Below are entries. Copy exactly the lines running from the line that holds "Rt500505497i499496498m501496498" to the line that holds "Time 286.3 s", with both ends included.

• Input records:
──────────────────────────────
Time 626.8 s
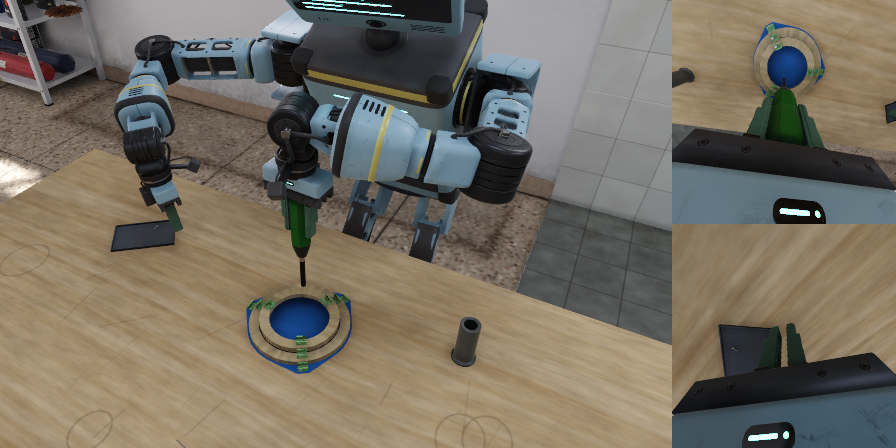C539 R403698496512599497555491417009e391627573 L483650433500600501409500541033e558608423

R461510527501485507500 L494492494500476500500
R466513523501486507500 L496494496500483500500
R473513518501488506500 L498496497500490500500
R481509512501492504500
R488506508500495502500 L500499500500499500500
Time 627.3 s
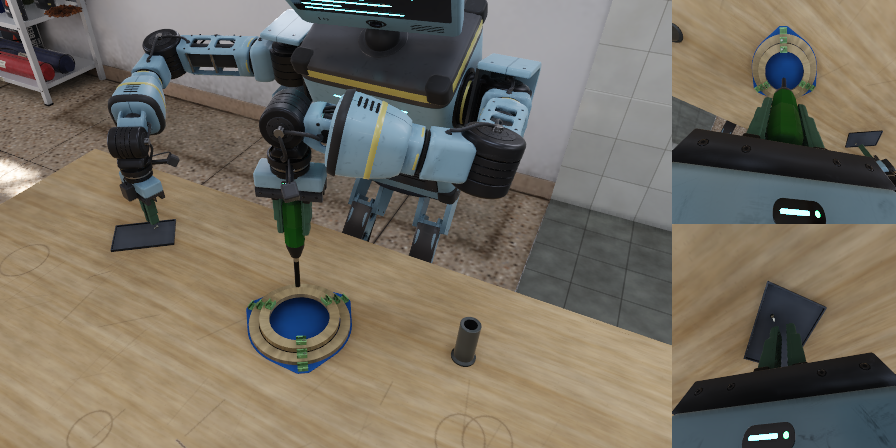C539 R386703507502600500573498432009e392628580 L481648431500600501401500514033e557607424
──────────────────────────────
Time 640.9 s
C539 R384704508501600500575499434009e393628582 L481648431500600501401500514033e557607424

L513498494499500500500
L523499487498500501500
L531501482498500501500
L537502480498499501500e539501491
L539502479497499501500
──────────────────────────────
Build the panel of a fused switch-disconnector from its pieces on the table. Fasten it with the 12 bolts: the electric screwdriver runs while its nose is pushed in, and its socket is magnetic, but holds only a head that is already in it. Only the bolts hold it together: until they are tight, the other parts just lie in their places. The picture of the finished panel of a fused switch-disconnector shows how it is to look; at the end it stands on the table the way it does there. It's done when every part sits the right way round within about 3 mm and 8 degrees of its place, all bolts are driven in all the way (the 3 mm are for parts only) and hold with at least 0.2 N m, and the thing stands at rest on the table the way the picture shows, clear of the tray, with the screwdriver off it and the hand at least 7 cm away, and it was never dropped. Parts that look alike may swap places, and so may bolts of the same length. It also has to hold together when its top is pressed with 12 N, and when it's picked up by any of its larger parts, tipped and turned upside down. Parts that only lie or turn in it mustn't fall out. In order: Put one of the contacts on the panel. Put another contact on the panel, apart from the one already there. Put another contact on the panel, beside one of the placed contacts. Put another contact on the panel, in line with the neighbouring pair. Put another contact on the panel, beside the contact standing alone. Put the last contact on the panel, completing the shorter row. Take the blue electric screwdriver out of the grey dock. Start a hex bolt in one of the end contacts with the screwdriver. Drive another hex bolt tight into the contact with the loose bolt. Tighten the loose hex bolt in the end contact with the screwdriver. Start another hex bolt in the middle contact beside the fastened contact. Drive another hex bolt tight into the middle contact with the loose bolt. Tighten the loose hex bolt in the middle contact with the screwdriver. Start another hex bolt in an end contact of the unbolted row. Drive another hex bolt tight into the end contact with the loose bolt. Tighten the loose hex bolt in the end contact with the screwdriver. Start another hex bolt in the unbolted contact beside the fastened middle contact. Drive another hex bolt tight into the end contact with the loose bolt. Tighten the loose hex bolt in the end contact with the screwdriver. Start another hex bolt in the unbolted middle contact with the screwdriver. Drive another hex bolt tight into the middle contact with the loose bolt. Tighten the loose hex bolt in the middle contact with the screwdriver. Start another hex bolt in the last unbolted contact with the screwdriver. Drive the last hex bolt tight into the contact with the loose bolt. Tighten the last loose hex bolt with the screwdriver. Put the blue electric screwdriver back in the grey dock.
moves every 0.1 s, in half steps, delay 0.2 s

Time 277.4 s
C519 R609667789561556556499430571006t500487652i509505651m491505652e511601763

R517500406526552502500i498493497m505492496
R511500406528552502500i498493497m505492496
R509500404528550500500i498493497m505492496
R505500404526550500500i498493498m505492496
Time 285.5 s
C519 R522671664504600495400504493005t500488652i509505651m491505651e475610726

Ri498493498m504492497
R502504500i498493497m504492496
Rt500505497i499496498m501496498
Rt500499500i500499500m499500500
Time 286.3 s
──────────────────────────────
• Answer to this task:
Rt500505497i499496498m501496498
Rt500499500i500499500m499500500
Time 286.3 s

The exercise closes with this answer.